An Atomic Power Virtually Overnight
In December 2011, Israeli officials were relieved when The New York Times reported US Defense Secretary Leon E. Panetta as having stated that the US was determined “to stop not only a [Iranian nuclear] weapon, but the ability to produce one.” But on January 6, 2012, Panetta revised his stance: “Are they trying to develop a nuclear weapon? No… Our red line to Iran is: do not develop a nuclear weapon. That’s a red line for us.”(3)
But what does the demand “do not develop a nuclear weapon” actually mean? The New York Times provided a clue: “Iran would have to become a country like Japan, which has the capability to become an atomic power virtually overnight, if need be, but has rejected taking the final steps to possessing nuclear weapons.” Such a situation could be “the most attainable outcome for the West” in its negotiations with Iran, added the newspaper with reference to several American and European officials. The paper quoted a senior European diplomat: “If you’re asking whether we would be satisfied with Iran becoming Japan, then the answer is a qualified yes. But it would have to be verifiable.”(4)
This “yes” means a decision the consequences of which can hardly be overestimated. True, thanks to its advanced uranium and plutonium program Japan could easily become a nuclear power with atomic weapons. This analogy, however, ignores all the factors that make the Iranian nuclear program particularly dangerous. While no one in Seoul, Manila, or Taipei is particularly worried about the Japanese nuclear potential, the Sunnis of the Persian Gulf region are already more than a little nervous today about the Iranian nuclear potential.
An episode dating back to February 2012 indicates the seriousness of the Obama administration’s new line. Secretary of State Hillary Clinton was not yet familiar with the newly established linguistic restraint. On February 27, 2012, she “slightly muddied the waters by testifying in the House that the goal of the United States was to prevent Iran from having ‘nuclear weapons capability,’” mocked The New York Times, and continued: “Administration officials said she misspoke.”(5)
Yigal Carmon, president of the Middle East Media Research Institute (MEMRI), and Ayelet Savyon, director of its Iranian Media Project, are among the few that had already criticized “the US’ new policy” during Obama’s election campaign. It allows Iran, they maintain, “to become a threshold state,” and “provides legitimacy and impetus for Iran’s efforts.” It also “preempts any deal based on no enrichment above 5 percent on Iranian soil that Iran might possibly have accepted.”(6)
Washington is hardly enamored with the idea of Iran as a nuclear threshold state. Not for nothing is Washington the hub and enforcer of the global sanctions regime against Tehran. President Obama, however, seems to give precedence to the prevention of a US military operation over the prevention of a nuclear option for Iran. His government signaled that a military attack would be considered only if Iran actually builds a bomb, while its production of the necessary means to do so would trigger the usual response: sanctions and protests.
Red Lines
Time and again Washington has adjusted its policy on Iran based on Tehran’s technological achievements.

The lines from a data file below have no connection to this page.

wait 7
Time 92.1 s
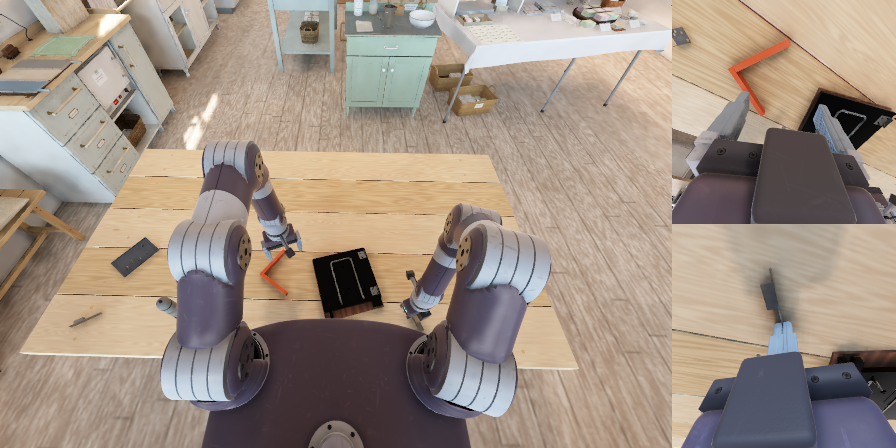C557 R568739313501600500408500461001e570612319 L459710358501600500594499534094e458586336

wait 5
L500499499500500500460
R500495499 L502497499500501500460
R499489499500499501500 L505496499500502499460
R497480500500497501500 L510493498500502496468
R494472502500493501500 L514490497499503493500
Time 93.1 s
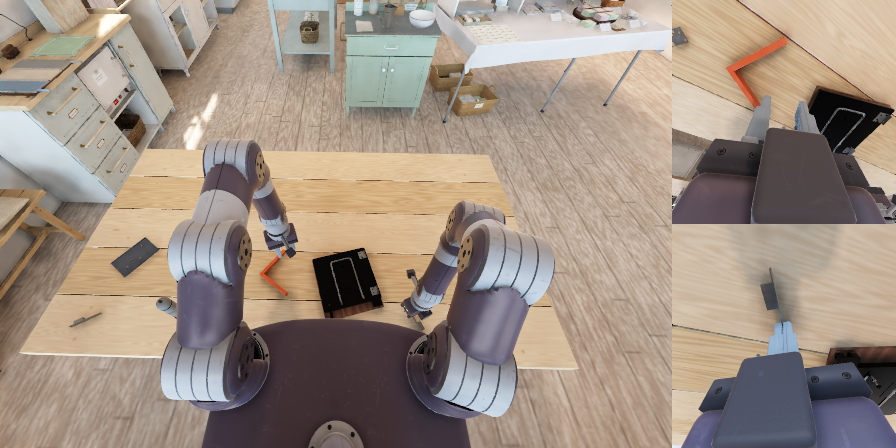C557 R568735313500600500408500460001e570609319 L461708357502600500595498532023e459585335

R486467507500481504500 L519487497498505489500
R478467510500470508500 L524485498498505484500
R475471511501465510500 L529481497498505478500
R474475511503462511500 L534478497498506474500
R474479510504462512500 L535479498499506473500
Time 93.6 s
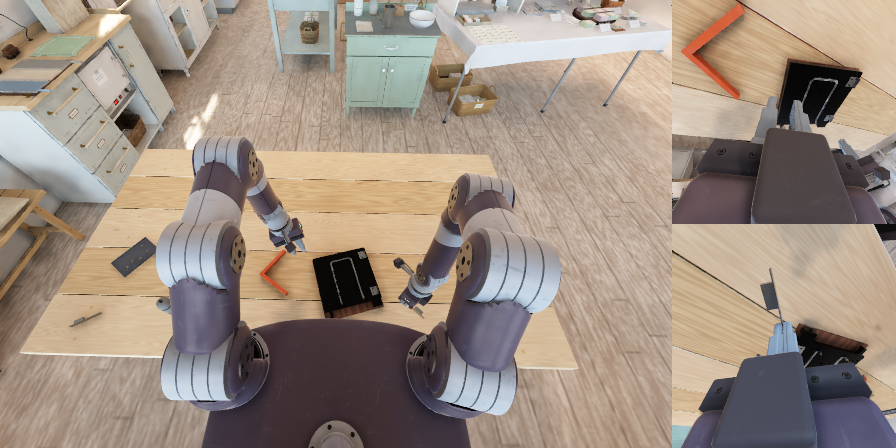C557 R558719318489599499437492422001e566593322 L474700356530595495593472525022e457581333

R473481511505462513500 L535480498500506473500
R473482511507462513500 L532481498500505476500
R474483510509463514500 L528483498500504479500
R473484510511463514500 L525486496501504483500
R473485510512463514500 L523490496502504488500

President Clinton played an important role of his own by denying the Iranians access to nuclear technology. In 2006, President George W. Bush threw the Clinton doctrine overboard and backed UN Security Council Resolution 1696. On the one hand, this resolution provided Iran the right to use atomic energy for peaceful purposes, but, on the other, demanded “that Iran shall suspend all enrichment-related and reprocessing activities, including research and development, to be verified by the IAEA.”(7) Bush’s red line accepted the existence of civil nuclear facilities but excluded weapons-related technologies.

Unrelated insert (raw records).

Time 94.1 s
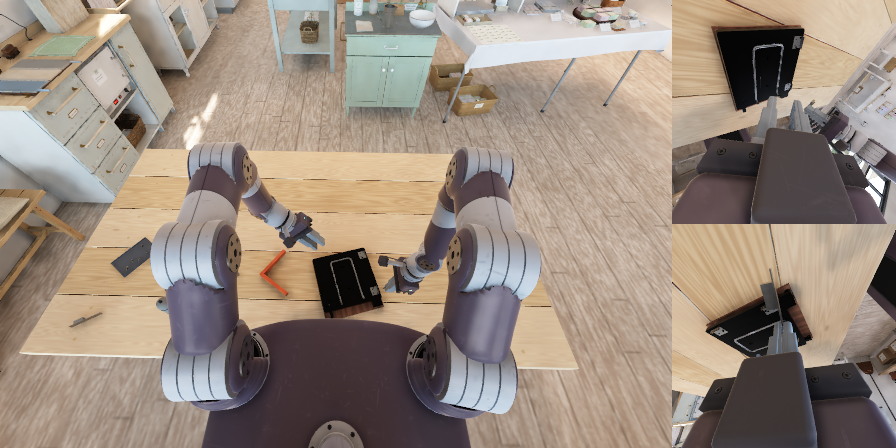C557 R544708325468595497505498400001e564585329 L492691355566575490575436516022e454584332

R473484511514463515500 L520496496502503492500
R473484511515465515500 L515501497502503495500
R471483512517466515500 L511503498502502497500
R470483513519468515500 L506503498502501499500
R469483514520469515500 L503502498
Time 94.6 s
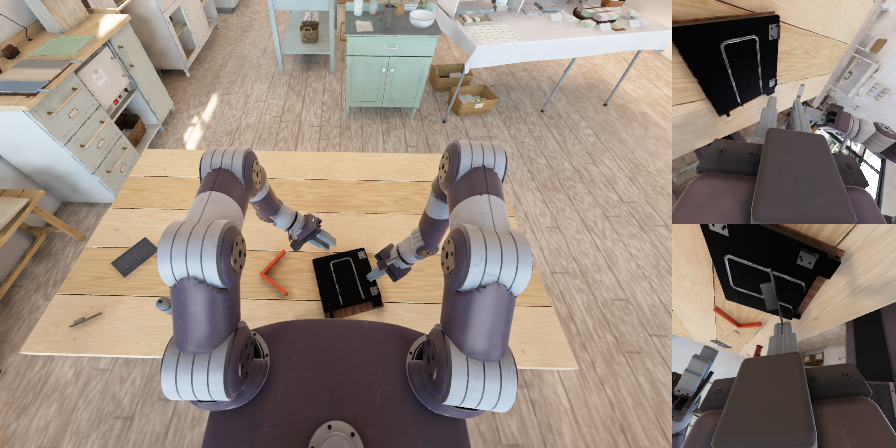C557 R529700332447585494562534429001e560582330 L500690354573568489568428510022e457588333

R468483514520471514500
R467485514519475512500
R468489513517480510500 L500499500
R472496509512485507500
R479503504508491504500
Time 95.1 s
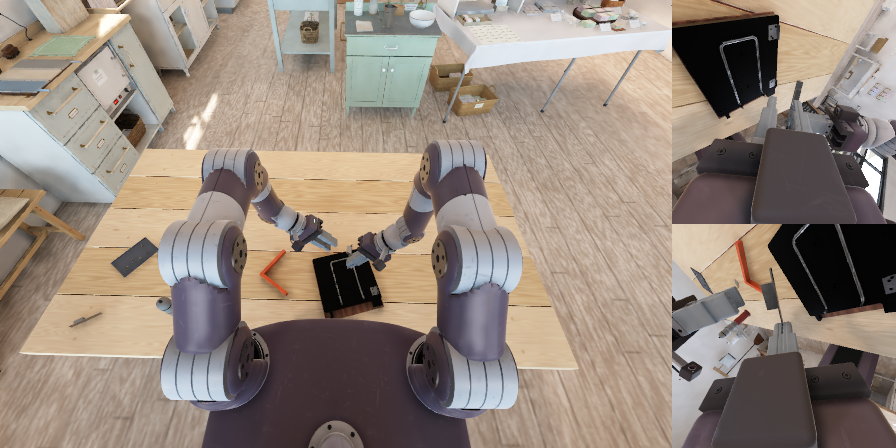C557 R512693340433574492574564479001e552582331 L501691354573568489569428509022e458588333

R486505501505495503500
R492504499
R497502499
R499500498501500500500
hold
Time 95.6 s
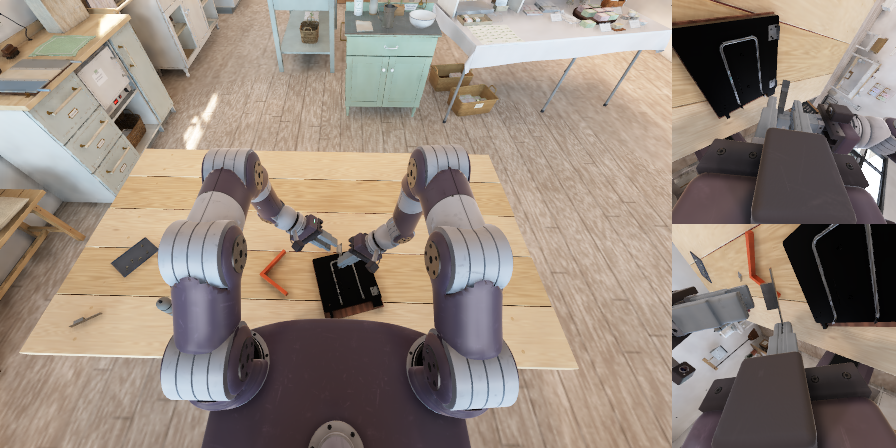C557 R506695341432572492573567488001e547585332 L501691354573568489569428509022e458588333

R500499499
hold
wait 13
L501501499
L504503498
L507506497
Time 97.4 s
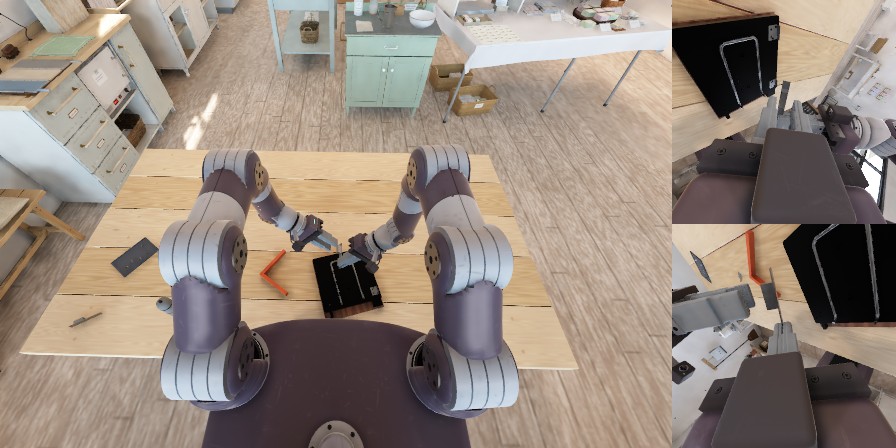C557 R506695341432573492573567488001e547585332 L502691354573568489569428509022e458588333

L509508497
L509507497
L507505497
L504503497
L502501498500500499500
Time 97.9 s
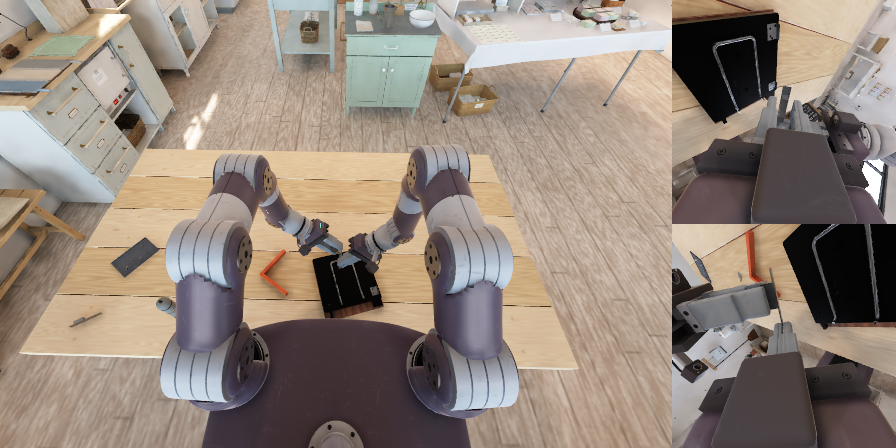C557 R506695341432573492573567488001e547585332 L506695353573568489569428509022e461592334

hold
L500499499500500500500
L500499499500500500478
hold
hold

In September 2009, the Obama administration stretched the limits of this line and supported a proposal that accepts uranium enrichment up to 5 percent if Iran ships some of its enriched materials abroad to be used in the production of fuel rods for its research reactor.(8) The scope of this concession was remarkable: Whoever is able to enrich uranium to just 5 per cent has already mastered almost 70 percent of the technical effort required for the production of weapons-grade uranium.
Obama’s red line accepted Iranian enrichment of up to 5 percent but no more. Tehran promptly began to enrich uranium up to 20 percent. With the mastery of this technique, the mullahs raised their capability to 87 per cent of what is required for the production of weapon-graded-uranium. But instead of putting Iran in the pillory, the US administration adjusted its policy to accommodate this new development. President Obama’s latest line accepts the enrichment of up to 20 percent or more but excludes the actual construction of a bomb.
No Containment
President Obama, however, knew how to sweeten the pill of his new “red line” for Netanyahu when the Israeli leader approached the White House in March 2012. He promised not to contain, but to prevent an Iranian bomb. Both initiatives went hand in hand: on the one hand, the willingness to accord the Iranians a status comparable to Japan, but on the other, an even greater determination not to accept the bomb.

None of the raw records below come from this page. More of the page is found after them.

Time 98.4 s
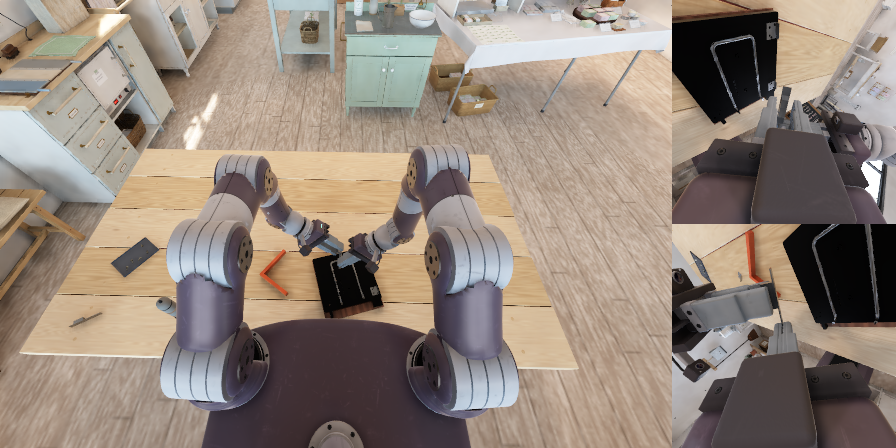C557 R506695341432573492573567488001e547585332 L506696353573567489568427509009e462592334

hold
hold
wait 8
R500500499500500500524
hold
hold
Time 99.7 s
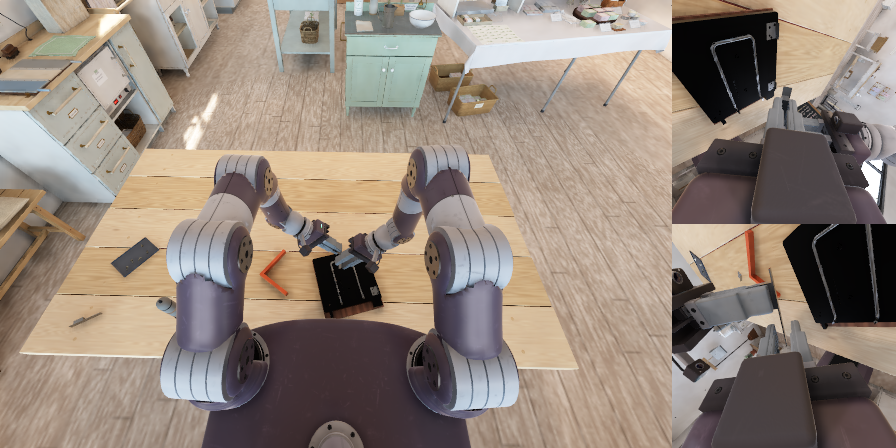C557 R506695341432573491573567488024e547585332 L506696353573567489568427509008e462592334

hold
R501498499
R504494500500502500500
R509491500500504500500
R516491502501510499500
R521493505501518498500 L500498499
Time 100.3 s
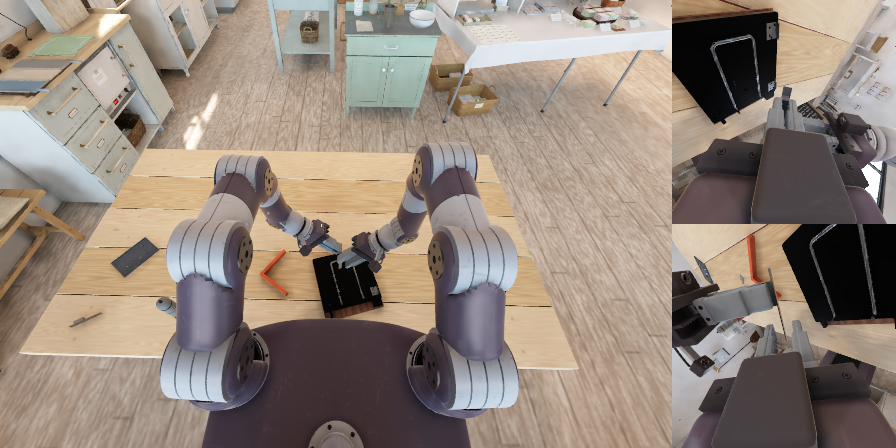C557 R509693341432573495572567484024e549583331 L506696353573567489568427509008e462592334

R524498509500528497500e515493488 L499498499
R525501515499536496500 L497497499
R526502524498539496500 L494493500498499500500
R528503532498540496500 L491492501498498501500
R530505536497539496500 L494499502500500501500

“I don’t bluff,” President Obama assured an interviewer after being questioned if his threat of military action could be taken seriously. There is, according to the president, “a profound national-security interest of the United States to prevent Iran from getting a nuclear weapon.”(9) The last “red line” is therefore considered to be strictly binding, even if this implies a military attack.
But how could Washington prevent the fait accompli of a secretly assembled Iranian bomb? President Obama answered that question with reference to “a pretty long lead time in which we will know that they are making that attempt.”(10) White House spokesperson Jay Carney claims that Washington has “visibility into the [nuclear] program, and we would know if and when Iran made what’s called a breakout move towards acquiring a weapon.”(11)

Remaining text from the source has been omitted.